THEY were the envy of the whole school when they were twelve, but for these people life was all downhill from that point:
The kid who went on Knightmare
Everyone wanted to be a contestant on Knightmare, even if it was basically just blind man’s buff with crap special effects. Sadly, the celebrity status that came with it faded rapidly: at uni the other students thought it was vaguely cool in a retro way, at the office it was met with bafflement, and at an over-thirties speed dating event people laughed out loud before hastily ticking the ‘No’ box.
The kid who was the first to get pubes
All hail the special one who took the first step into the thrilling world of adulthood. An awed hush would descend as they strode through the park, a huddle of pre-pubescent acolytes at their heels. Unfortunately, before long everyone else caught up and never again would a couple of pubic hairs be able to command that level of respect. Attempting to repeat the trick in middle-age by showing off their first grey pubes simply got them a lifetime ban from the gym.

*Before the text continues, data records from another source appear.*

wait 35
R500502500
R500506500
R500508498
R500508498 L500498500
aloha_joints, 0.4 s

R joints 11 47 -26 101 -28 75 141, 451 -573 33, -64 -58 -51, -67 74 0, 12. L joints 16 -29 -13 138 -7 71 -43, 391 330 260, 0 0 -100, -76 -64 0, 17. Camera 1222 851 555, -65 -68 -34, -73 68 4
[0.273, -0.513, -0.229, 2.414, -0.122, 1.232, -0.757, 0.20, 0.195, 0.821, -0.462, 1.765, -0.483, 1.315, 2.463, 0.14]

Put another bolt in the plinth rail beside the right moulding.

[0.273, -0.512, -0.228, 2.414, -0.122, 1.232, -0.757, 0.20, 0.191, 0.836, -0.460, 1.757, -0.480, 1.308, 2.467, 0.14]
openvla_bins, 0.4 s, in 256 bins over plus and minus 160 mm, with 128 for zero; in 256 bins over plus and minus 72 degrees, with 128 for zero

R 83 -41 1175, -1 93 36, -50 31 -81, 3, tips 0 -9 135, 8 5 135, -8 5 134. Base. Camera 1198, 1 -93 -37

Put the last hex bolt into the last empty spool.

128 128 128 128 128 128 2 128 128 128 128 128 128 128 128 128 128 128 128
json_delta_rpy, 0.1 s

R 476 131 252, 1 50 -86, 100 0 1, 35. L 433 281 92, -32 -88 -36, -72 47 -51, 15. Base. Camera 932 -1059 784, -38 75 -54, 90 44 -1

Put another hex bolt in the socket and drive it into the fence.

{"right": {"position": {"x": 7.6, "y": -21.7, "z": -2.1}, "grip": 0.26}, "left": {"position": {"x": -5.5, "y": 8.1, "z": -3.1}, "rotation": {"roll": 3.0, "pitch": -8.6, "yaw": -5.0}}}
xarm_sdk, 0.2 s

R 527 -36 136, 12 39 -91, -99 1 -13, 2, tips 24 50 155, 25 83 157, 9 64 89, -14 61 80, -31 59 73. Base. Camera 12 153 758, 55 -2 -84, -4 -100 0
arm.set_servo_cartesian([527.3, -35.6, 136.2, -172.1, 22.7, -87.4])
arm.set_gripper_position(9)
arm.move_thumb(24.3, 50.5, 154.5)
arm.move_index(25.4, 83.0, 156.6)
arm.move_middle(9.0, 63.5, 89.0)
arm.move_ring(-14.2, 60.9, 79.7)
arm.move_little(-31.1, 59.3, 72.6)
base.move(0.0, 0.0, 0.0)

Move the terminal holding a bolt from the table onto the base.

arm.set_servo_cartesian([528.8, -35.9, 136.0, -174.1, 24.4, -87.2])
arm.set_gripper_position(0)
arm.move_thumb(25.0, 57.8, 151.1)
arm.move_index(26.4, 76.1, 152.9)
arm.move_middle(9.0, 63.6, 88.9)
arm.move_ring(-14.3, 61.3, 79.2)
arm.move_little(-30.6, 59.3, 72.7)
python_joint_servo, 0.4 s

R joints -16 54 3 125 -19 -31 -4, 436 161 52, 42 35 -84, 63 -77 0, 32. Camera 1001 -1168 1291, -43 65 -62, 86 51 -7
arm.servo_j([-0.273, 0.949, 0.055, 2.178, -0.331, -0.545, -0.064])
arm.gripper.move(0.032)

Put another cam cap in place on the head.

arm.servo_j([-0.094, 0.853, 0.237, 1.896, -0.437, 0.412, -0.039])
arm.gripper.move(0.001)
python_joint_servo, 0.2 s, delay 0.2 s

The kid who knew all the words to The Fresh Prince of Bel-Air theme
Nothing was more impressive in 1991 than a kid who knew the lyrics to the whole of the Fresh Prince theme off by heart. Fellow 11-year-old’s would cheer and beg them to do it again, making them feel like a god in the process. They’re still word perfect, but it seems less of an achievement now their contemporaries are doing things like getting PhDs and becoming partners in law firms.
The kid who had a SNES and a Mega Drive
Most children were either team Nintendo or team Sega, but that was because their parents couldn’t afford to buy two consoles, so those lucky or spoilt enough to have both had no shortage of kids pretending to like them. However, their ability to perform a seventeen-hit combo in Street Fighter II didn’t help them get a decent job, and they now live in their parents’ box room, spending their evenings getting slaughtered online by teenagers in South Korea.
The kid who had 100% attendance
Receiving an award for achieving one hundred percent attendance gave some children entirely the wrong message about which behaviours are valued in the real world. This kid has turned into an adult office drone, never to be promoted because all they do is turn up, achieve the bare minimum, bitch about how bored they are, and don’t realise that their colleagues hate them.